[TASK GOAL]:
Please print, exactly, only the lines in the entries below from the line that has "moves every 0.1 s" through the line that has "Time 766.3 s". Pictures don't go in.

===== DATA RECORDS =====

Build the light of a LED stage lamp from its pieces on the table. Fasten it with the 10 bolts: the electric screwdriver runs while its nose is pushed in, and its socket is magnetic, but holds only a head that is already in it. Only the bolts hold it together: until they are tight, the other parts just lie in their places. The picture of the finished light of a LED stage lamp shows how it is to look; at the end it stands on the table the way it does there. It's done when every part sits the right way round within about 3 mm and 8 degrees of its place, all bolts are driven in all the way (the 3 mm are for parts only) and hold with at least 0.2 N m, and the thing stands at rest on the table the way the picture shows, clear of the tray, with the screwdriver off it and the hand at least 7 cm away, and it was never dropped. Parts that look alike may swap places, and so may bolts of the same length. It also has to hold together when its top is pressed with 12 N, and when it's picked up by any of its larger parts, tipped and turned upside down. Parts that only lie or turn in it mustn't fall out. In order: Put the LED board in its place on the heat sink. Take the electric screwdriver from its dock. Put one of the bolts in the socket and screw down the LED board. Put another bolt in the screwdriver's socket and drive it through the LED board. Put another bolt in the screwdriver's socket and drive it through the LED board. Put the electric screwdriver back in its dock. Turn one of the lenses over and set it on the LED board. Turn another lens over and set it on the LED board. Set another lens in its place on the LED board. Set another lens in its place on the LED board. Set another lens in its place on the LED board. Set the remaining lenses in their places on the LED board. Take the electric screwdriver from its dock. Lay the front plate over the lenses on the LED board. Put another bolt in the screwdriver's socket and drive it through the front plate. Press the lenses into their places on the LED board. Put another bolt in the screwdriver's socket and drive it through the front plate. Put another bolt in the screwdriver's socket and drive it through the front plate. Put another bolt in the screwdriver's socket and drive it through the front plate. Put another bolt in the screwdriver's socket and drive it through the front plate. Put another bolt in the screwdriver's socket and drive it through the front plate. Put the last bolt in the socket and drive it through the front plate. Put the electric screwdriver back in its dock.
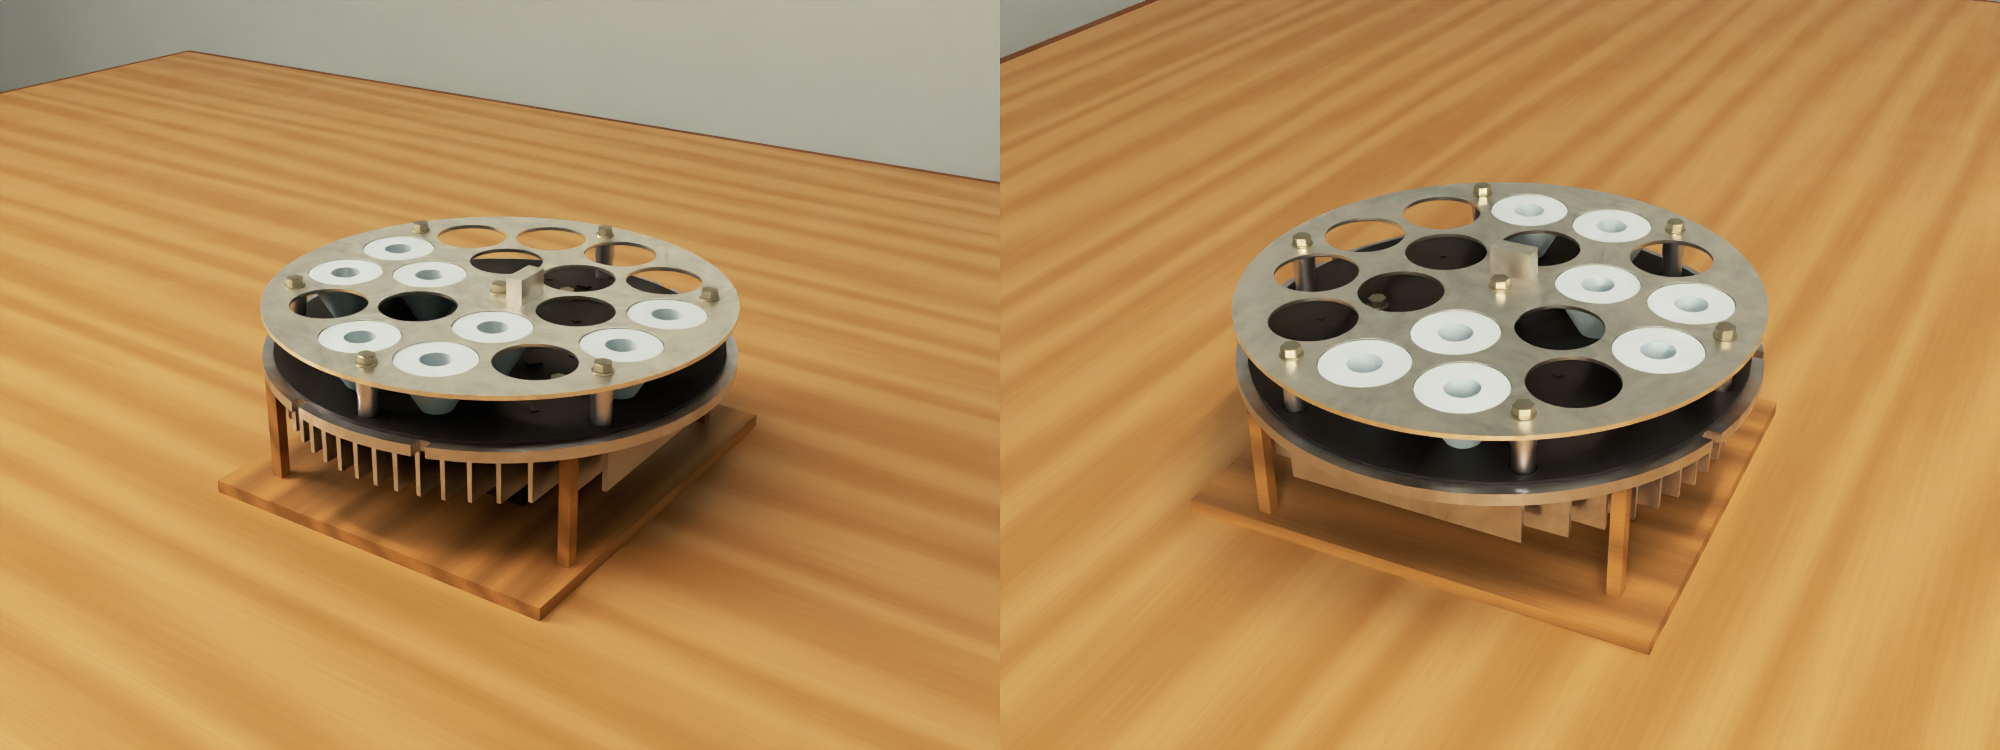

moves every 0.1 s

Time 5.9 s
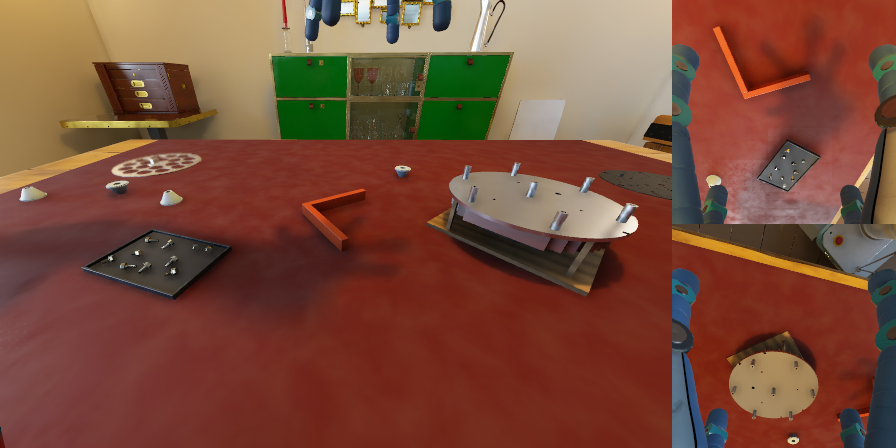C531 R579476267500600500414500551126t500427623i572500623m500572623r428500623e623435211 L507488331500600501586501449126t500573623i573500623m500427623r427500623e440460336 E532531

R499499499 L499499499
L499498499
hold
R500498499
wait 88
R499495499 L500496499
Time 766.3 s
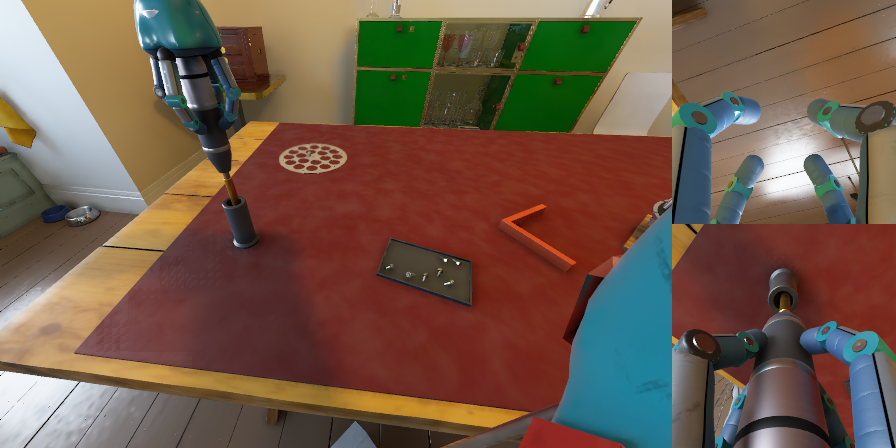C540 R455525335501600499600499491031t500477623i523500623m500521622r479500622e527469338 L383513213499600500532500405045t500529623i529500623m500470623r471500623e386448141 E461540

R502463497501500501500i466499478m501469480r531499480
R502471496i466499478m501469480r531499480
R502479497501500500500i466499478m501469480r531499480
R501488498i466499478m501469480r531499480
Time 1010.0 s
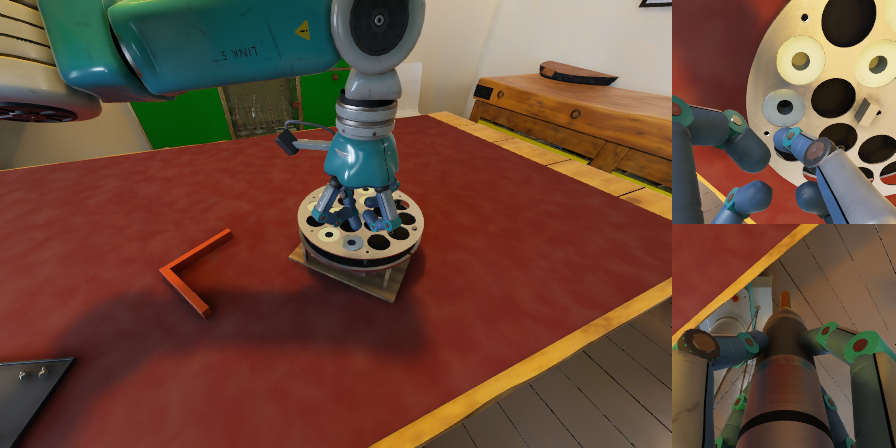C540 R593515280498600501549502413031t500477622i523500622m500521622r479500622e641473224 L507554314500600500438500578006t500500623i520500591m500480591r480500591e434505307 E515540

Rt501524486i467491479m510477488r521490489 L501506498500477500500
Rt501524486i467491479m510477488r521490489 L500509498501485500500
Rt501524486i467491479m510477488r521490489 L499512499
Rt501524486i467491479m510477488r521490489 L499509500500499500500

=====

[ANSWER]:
moves every 0.1 s

Time 5.9 s
C531 R579476267500600500414500551126t500427623i572500623m500572623r428500623e623435211 L507488331500600501586501449126t500573623i573500623m500427623r427500623e440460336 E532531

R499499499 L499499499
L499498499
hold
R500498499
wait 88
R499495499 L500496499
Time 766.3 s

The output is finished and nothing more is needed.